Jean Hanff Korelitz has appeared twice on Shiny before, both times reviewed by me. The first novel was You Should Have Known (reviewed here); you may not recognise the title, but you could well have seen the recent TV adaptation with Hugh Grant and Nicole Kidman, retitled The Undoing. That novel was published in 2014, and the review was one of the first I wrote for the newly created Shiny New Books. The other was a superb campus novel called The Devil and Webster, back in 2017 (here). You can see from this that Korelitz is not a prolific writer, so I was very pleased to see that her long-awaited (by me, anyway) next novel had just been published. 

The Plot is the story of a writer, Jacob (‘Jake’) Finch Bonner. The author of The Invention of Wonder, a hugely successful debut novel, he had found himself totally without inspiration for the follow-up – he did manage to write something that satisfied the publishers, but the novel sank without trace, and subsequent attempts have not even reached publication. Disheartened and depressed, he manages, on the strength of his earlier success, to get a job tutoring  students on the ‘low residency Master of Fine Arts Program in Fiction, Poetry and Creative Non-Fiction (Memoir)’ at the very downmarket Ripley College in Vermont. 

No, Jake was not looking forward to the about to begin session of the Ripley Symposia. He was not looking forward to reconvening with his dreary ind annoying colleagues, not one of them a writer he genuinely admired, and certainly he was not looking forward to feigning excitement for another battalion of eager students, each one of them likely convinced they would one day write – or perhaps had already written – the Great American Novel. 

Most of all he was not looking forward to pretending that he himself was still a writer, let alone a great one.

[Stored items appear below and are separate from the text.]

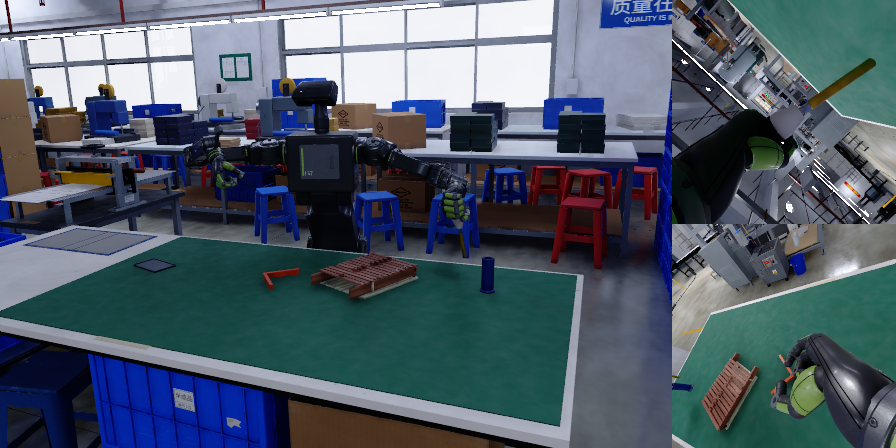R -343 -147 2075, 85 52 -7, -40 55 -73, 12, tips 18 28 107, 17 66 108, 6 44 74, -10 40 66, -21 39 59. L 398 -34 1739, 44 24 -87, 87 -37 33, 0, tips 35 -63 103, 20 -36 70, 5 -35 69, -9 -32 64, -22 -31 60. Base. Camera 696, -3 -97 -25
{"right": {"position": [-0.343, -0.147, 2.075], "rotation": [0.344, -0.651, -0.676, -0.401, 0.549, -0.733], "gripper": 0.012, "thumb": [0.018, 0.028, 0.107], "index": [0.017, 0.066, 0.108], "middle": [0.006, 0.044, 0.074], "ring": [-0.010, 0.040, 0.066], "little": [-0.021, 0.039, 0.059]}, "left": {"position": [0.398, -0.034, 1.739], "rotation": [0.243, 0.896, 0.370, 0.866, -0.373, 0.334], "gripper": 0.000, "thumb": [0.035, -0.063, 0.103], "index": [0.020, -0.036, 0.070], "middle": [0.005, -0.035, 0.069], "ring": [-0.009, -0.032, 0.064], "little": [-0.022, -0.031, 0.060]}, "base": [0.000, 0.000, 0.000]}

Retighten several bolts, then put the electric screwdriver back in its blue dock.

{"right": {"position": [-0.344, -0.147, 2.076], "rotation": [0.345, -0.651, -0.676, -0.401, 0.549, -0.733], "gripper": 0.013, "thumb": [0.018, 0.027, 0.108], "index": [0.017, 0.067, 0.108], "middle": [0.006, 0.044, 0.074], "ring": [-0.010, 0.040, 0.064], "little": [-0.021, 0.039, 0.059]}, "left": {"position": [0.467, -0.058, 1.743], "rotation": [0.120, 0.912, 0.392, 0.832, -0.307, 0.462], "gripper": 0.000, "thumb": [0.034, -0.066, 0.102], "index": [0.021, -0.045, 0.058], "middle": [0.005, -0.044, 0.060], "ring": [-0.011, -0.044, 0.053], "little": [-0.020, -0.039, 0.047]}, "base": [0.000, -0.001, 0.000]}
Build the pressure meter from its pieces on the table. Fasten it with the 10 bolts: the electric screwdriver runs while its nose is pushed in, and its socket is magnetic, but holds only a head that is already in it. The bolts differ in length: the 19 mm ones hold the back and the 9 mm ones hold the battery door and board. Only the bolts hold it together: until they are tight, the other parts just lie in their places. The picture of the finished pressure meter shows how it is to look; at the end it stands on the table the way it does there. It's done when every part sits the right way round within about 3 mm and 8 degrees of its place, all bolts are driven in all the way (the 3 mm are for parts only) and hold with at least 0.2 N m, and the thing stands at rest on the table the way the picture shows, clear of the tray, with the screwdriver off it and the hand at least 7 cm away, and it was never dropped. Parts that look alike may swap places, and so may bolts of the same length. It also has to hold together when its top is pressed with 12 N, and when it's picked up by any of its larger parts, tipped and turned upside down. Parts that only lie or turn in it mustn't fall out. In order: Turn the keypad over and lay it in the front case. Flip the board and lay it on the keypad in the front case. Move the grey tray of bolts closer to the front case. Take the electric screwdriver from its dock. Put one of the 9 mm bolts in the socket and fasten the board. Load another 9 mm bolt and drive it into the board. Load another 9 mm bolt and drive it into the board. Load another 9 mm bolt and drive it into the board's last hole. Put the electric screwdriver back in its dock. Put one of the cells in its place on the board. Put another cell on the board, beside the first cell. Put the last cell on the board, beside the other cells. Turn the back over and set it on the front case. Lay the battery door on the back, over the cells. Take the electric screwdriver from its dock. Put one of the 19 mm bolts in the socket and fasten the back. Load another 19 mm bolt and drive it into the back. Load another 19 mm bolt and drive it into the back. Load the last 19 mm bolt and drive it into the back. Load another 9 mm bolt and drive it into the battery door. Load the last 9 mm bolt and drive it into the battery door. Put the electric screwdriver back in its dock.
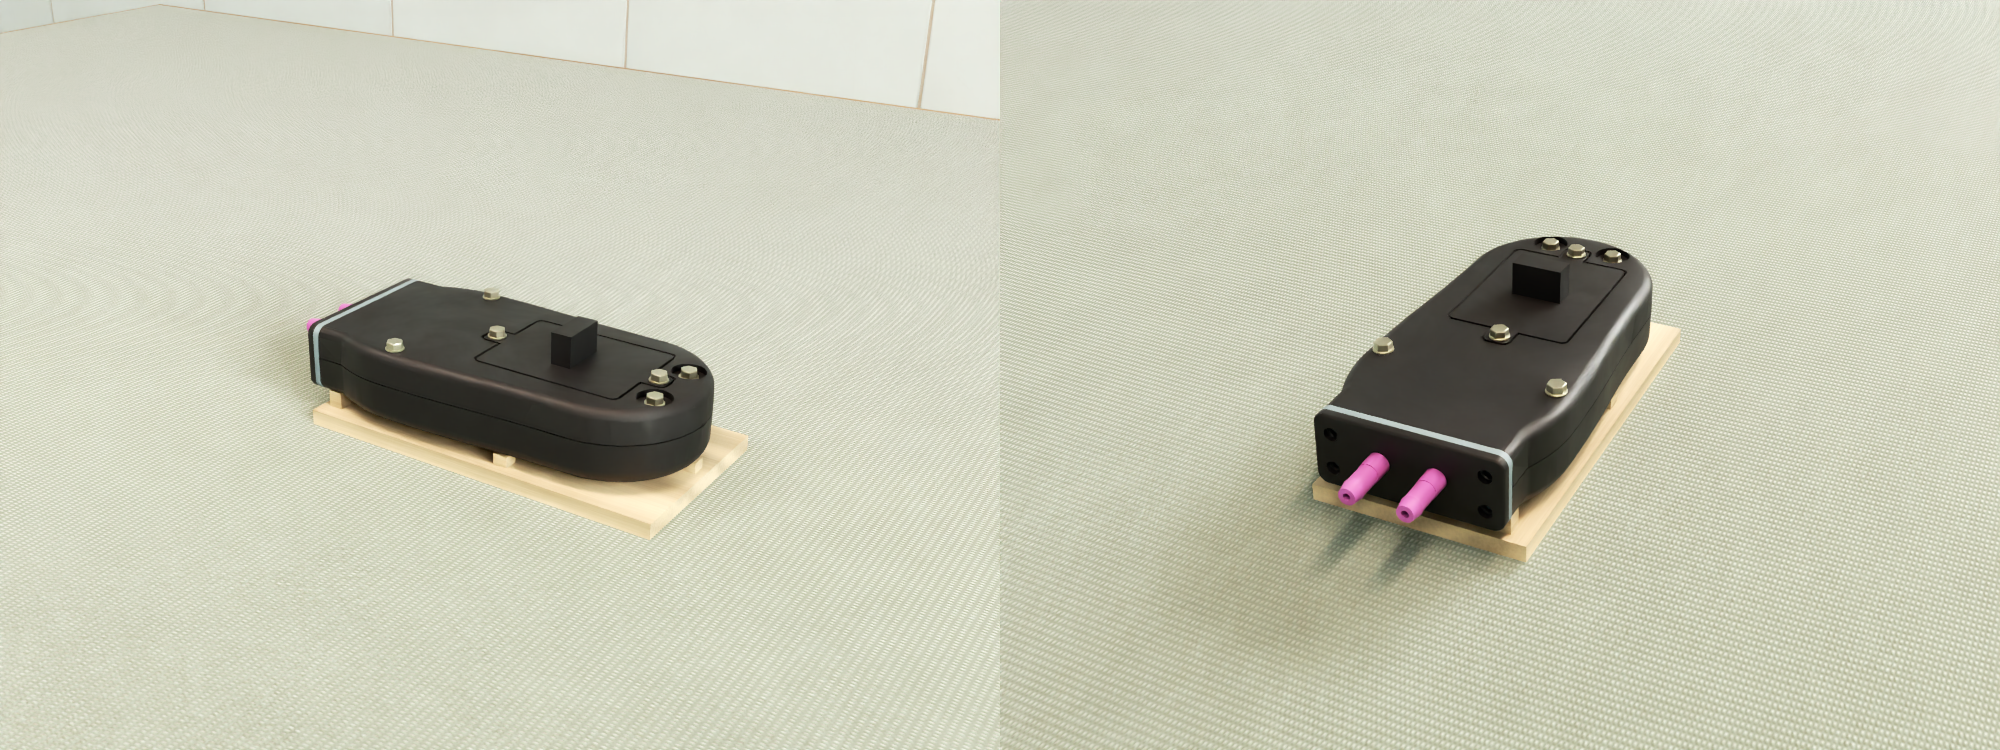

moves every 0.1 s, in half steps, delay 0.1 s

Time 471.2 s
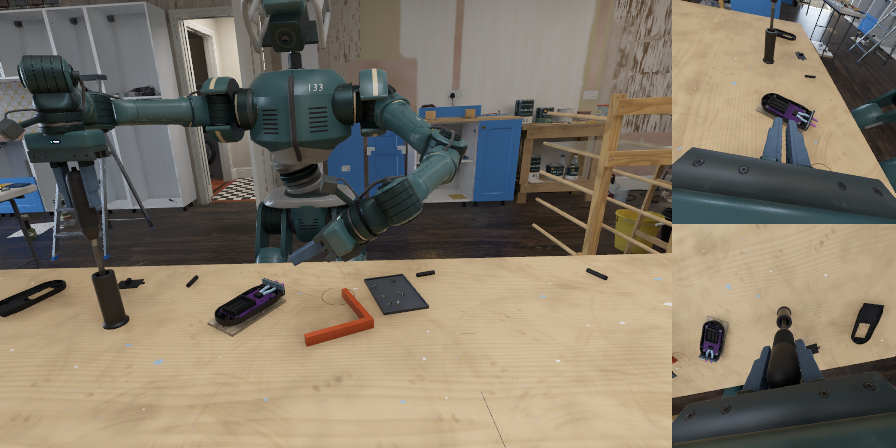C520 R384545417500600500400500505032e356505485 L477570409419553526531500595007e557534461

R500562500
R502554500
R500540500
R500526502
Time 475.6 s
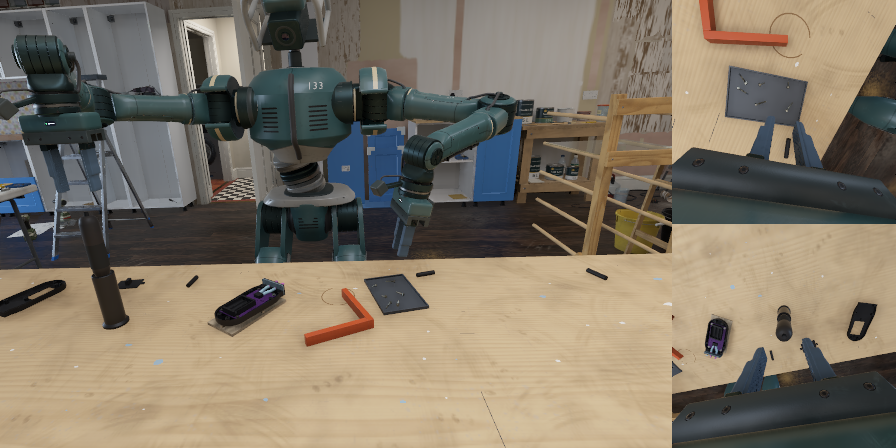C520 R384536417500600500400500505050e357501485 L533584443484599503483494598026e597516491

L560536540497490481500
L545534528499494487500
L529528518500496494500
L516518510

So, predictably, he cannot raise any interest in his students, who are admittedly a pretty sorry bunch with rather sad and obviously completely unrealistic aspirations. All of them participate enthusiastically in tutorials apart from one Evan Parker, who holds himself aloof and rarely mixes with anyone else. He behaves with extreme arrogance in the first class, declaring that he doesn’t believe he can learn anything from the course: ‘don’t expect me to change what I’m doing for anyone else’s eyes and ears, or noses for that matter. I know what I’ve got here. I don’t think there’s a person on the planet who could mess up a plot like mine’. Then, one day, Parker approaches Jake and asks him to read a few pages of a novel he hopes to write. Jake is not impressed: what exactly is this stunning plot that Parker is so certain will succeed? Everyone knows there are only a limited number of plots, and writers always use one of them. Or so he thinks. Then, at the end of a combative private tutorial, Parker reveals the plot.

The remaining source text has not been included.